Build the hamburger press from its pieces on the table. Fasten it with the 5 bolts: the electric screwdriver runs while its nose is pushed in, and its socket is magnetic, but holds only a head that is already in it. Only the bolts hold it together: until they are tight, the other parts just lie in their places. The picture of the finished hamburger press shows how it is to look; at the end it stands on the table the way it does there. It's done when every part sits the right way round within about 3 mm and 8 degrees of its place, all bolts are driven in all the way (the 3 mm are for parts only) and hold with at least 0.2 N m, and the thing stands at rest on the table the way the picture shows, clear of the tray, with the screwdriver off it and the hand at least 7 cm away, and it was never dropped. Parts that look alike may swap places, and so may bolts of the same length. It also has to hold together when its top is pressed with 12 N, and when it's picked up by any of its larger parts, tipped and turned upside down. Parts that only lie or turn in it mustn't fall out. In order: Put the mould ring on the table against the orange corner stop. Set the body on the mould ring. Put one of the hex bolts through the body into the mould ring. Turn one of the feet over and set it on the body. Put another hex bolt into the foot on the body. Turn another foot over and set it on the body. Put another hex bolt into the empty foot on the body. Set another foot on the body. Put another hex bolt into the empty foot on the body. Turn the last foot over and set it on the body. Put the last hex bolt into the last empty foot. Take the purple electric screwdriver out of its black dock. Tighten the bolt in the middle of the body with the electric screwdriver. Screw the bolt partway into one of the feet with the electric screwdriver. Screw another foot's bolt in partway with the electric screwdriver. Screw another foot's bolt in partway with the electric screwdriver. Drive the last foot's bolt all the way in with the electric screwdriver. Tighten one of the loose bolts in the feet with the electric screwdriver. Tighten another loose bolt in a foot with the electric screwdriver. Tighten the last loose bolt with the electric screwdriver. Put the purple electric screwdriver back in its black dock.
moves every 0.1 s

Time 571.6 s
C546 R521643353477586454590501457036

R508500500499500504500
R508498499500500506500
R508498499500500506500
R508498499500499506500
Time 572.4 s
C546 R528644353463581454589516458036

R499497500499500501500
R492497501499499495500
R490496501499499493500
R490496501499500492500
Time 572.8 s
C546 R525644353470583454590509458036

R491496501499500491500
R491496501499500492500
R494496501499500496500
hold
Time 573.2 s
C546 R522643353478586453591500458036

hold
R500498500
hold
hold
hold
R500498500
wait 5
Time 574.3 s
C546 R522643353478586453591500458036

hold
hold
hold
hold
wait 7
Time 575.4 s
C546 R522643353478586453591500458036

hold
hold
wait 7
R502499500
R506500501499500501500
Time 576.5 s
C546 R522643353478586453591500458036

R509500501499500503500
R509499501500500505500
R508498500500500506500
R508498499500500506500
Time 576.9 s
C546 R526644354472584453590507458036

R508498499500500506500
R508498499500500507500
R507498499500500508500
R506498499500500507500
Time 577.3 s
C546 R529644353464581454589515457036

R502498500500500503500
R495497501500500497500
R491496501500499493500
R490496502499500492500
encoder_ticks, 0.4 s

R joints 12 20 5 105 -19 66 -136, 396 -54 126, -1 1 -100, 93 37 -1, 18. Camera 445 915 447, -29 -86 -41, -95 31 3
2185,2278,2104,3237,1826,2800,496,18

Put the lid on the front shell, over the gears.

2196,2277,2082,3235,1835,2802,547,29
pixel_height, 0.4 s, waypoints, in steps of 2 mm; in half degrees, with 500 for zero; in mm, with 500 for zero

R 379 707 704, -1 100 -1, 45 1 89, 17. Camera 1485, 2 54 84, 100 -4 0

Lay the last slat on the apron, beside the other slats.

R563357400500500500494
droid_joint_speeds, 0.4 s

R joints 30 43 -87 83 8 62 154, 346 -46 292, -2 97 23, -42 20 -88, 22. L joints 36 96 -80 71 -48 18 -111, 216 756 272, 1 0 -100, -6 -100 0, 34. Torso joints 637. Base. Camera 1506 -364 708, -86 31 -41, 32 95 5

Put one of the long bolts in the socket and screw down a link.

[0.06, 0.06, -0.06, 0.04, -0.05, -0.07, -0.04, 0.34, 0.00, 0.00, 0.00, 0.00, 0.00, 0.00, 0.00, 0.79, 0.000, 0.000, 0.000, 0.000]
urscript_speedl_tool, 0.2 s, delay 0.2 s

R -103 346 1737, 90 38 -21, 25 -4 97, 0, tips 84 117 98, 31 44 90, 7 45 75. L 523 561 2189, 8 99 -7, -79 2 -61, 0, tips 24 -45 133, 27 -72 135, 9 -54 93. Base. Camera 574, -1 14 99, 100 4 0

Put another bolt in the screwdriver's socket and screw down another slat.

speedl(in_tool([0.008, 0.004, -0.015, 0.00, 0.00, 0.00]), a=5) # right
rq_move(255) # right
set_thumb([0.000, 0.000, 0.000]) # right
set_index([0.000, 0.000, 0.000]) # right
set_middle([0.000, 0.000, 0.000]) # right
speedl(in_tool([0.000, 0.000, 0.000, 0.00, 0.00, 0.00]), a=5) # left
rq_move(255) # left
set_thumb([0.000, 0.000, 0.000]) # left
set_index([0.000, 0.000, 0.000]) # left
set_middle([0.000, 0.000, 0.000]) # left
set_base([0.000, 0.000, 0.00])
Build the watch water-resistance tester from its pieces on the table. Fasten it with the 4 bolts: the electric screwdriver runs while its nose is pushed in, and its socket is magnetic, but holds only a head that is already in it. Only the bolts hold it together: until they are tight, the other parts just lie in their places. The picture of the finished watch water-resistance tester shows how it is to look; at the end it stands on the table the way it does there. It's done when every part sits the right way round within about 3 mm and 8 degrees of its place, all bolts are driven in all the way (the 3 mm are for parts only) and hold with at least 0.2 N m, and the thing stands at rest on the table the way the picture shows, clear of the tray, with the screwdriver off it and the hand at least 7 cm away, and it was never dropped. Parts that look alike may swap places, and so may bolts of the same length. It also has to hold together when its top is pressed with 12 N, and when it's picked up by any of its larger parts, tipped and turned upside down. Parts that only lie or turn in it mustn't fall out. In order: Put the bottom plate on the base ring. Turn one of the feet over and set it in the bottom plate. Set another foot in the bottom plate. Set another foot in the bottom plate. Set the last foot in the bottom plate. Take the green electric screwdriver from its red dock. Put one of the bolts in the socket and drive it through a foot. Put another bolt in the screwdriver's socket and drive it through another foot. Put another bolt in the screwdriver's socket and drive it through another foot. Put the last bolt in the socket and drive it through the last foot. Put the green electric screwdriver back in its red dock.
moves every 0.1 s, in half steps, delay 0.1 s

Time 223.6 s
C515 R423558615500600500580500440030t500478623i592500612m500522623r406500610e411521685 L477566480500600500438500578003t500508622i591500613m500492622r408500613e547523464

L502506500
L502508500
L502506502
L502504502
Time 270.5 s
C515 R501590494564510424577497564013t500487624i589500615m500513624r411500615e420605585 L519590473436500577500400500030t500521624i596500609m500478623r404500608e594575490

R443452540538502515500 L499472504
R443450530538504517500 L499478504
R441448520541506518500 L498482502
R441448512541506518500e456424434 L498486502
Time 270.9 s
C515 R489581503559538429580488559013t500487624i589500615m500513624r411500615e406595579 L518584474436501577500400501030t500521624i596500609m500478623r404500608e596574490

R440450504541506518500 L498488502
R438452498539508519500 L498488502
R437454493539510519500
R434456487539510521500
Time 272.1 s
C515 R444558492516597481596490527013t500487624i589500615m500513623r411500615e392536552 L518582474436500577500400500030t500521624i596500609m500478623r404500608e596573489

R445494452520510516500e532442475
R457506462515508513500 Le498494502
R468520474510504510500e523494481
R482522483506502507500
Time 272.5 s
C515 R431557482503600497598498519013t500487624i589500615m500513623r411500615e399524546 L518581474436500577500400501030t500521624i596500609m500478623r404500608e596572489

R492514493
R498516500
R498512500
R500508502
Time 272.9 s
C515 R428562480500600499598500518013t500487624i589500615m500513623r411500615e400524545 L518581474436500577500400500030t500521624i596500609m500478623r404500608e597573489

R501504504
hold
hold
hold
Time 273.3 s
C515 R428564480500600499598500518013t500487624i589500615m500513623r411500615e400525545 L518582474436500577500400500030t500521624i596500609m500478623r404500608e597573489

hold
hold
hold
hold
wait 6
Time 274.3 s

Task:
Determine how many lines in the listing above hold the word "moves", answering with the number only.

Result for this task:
2